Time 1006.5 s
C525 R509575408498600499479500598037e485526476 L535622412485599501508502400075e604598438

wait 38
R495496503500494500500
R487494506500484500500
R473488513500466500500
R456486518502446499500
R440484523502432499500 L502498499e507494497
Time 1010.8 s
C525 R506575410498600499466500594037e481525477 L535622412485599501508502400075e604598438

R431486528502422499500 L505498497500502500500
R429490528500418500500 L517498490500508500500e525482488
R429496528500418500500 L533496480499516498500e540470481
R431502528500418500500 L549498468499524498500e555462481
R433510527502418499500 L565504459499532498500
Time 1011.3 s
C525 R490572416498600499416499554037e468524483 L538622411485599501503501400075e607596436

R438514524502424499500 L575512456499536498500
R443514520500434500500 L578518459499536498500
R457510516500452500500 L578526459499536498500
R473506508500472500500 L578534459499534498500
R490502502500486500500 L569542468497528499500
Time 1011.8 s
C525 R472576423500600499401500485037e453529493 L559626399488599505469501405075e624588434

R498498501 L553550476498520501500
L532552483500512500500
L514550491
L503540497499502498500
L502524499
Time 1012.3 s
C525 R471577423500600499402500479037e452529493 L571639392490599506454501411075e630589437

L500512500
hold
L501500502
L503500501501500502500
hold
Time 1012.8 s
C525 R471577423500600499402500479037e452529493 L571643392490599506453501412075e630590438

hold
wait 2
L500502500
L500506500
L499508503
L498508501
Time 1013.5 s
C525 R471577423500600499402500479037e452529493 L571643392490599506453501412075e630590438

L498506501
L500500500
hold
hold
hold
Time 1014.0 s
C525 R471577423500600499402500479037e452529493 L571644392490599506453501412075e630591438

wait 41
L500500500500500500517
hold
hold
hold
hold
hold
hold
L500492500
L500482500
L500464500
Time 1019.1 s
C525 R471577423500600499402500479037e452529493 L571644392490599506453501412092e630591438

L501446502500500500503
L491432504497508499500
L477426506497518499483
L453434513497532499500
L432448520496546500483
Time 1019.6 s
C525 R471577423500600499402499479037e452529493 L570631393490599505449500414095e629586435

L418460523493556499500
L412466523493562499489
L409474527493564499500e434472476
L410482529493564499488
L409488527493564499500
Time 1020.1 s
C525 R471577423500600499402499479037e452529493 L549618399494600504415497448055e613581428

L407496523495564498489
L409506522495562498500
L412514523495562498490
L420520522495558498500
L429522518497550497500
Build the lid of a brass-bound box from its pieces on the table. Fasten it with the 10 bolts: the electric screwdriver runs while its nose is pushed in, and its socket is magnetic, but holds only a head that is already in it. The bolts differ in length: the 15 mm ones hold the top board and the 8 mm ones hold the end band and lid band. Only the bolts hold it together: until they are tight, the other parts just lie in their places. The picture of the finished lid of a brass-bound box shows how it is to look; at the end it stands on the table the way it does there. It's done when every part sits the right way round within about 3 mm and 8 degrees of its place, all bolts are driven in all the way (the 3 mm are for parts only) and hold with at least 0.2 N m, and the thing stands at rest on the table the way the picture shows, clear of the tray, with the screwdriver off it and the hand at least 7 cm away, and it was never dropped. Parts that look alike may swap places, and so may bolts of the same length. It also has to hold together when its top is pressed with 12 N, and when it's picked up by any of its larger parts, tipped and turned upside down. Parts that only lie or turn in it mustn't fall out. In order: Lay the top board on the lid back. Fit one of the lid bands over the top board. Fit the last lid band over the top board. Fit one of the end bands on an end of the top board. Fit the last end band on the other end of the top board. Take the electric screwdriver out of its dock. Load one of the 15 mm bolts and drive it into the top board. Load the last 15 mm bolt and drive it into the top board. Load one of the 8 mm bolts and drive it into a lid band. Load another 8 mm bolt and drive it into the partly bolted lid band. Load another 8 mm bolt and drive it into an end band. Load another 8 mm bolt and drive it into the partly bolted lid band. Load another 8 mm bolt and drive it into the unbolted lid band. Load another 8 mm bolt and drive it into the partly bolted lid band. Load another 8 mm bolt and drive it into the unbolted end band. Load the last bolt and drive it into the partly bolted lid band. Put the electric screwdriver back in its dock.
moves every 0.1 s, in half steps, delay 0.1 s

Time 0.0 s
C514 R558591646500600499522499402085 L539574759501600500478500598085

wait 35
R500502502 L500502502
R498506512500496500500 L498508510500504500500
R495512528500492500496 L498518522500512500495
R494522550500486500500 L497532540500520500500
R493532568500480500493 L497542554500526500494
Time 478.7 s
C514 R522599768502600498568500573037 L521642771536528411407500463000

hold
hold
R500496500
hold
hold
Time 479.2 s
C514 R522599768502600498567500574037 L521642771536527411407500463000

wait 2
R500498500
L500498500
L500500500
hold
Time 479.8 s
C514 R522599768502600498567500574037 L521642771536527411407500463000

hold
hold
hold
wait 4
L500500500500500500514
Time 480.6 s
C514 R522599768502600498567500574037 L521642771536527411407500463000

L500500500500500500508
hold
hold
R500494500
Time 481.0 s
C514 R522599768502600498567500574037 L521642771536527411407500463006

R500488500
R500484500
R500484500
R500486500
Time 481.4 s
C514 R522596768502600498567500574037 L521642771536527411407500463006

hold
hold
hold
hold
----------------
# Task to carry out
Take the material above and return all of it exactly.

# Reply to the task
Time 1006.5 s
C525 R509575408498600499479500598037e485526476 L535622412485599501508502400075e604598438

wait 38
R495496503500494500500
R487494506500484500500
R473488513500466500500
R456486518502446499500
R440484523502432499500 L502498499e507494497
Time 1010.8 s
C525 R506575410498600499466500594037e481525477 L535622412485599501508502400075e604598438

R431486528502422499500 L505498497500502500500
R429490528500418500500 L517498490500508500500e525482488
R429496528500418500500 L533496480499516498500e540470481
R431502528500418500500 L549498468499524498500e555462481
R433510527502418499500 L565504459499532498500
Time 1011.3 s
C525 R490572416498600499416499554037e468524483 L538622411485599501503501400075e607596436

R438514524502424499500 L575512456499536498500
R443514520500434500500 L578518459499536498500
R457510516500452500500 L578526459499536498500
R473506508500472500500 L578534459499534498500
R490502502500486500500 L569542468497528499500
Time 1011.8 s
C525 R472576423500600499401500485037e453529493 L559626399488599505469501405075e624588434

R498498501 L553550476498520501500
L532552483500512500500
L514550491
L503540497499502498500
L502524499
Time 1012.3 s
C525 R471577423500600499402500479037e452529493 L571639392490599506454501411075e630589437

L500512500
hold
L501500502
L503500501501500502500
hold
Time 1012.8 s
C525 R471577423500600499402500479037e452529493 L571643392490599506453501412075e630590438

hold
wait 2
L500502500
L500506500
L499508503
L498508501
Time 1013.5 s
C525 R471577423500600499402500479037e452529493 L571643392490599506453501412075e630590438

L498506501
L500500500
hold
hold
hold
Time 1014.0 s
C525 R471577423500600499402500479037e452529493 L571644392490599506453501412075e630591438

wait 41
L500500500500500500517
hold
hold
hold
hold
hold
hold
L500492500
L500482500
L500464500
Time 1019.1 s
C525 R471577423500600499402500479037e452529493 L571644392490599506453501412092e630591438

L501446502500500500503
L491432504497508499500
L477426506497518499483
L453434513497532499500
L432448520496546500483
Time 1019.6 s
C525 R471577423500600499402499479037e452529493 L570631393490599505449500414095e629586435

L418460523493556499500
L412466523493562499489
L409474527493564499500e434472476
L410482529493564499488
L409488527493564499500
Time 1020.1 s
C525 R471577423500600499402499479037e452529493 L549618399494600504415497448055e613581428

L407496523495564498489
L409506522495562498500
L412514523495562498490
L420520522495558498500
L429522518497550497500
Build the lid of a brass-bound box from its pieces on the table. Fasten it with the 10 bolts: the electric screwdriver runs while its nose is pushed in, and its socket is magnetic, but holds only a head that is already in it. The bolts differ in length: the 15 mm ones hold the top board and the 8 mm ones hold the end band and lid band. Only the bolts hold it together: until they are tight, the other parts just lie in their places. The picture of the finished lid of a brass-bound box shows how it is to look; at the end it stands on the table the way it does there. It's done when every part sits the right way round within about 3 mm and 8 degrees of its place, all bolts are driven in all the way (the 3 mm are for parts only) and hold with at least 0.2 N m, and the thing stands at rest on the table the way the picture shows, clear of the tray, with the screwdriver off it and the hand at least 7 cm away, and it was never dropped. Parts that look alike may swap places, and so may bolts of the same length. It also has to hold together when its top is pressed with 12 N, and when it's picked up by any of its larger parts, tipped and turned upside down. Parts that only lie or turn in it mustn't fall out. In order: Lay the top board on the lid back. Fit one of the lid bands over the top board. Fit the last lid band over the top board. Fit one of the end bands on an end of the top board. Fit the last end band on the other end of the top board. Take the electric screwdriver out of its dock. Load one of the 15 mm bolts and drive it into the top board. Load the last 15 mm bolt and drive it into the top board. Load one of the 8 mm bolts and drive it into a lid band. Load another 8 mm bolt and drive it into the partly bolted lid band. Load another 8 mm bolt and drive it into an end band. Load another 8 mm bolt and drive it into the partly bolted lid band. Load another 8 mm bolt and drive it into the unbolted lid band. Load another 8 mm bolt and drive it into the partly bolted lid band. Load another 8 mm bolt and drive it into the unbolted end band. Load the last bolt and drive it into the partly bolted lid band. Put the electric screwdriver back in its dock.
moves every 0.1 s, in half steps, delay 0.1 s

Time 0.0 s
C514 R558591646500600499522499402085 L539574759501600500478500598085

wait 35
R500502502 L500502502
R498506512500496500500 L498508510500504500500
R495512528500492500496 L498518522500512500495
R494522550500486500500 L497532540500520500500
R493532568500480500493 L497542554500526500494
Time 478.7 s
C514 R522599768502600498568500573037 L521642771536528411407500463000

hold
hold
R500496500
hold
hold
Time 479.2 s
C514 R522599768502600498567500574037 L521642771536527411407500463000

wait 2
R500498500
L500498500
L500500500
hold
Time 479.8 s
C514 R522599768502600498567500574037 L521642771536527411407500463000

hold
hold
hold
wait 4
L500500500500500500514
Time 480.6 s
C514 R522599768502600498567500574037 L521642771536527411407500463000

L500500500500500500508
hold
hold
R500494500
Time 481.0 s
C514 R522599768502600498567500574037 L521642771536527411407500463006

R500488500
R500484500
R500484500
R500486500
Time 481.4 s
C514 R522596768502600498567500574037 L521642771536527411407500463006

hold
hold
hold
hold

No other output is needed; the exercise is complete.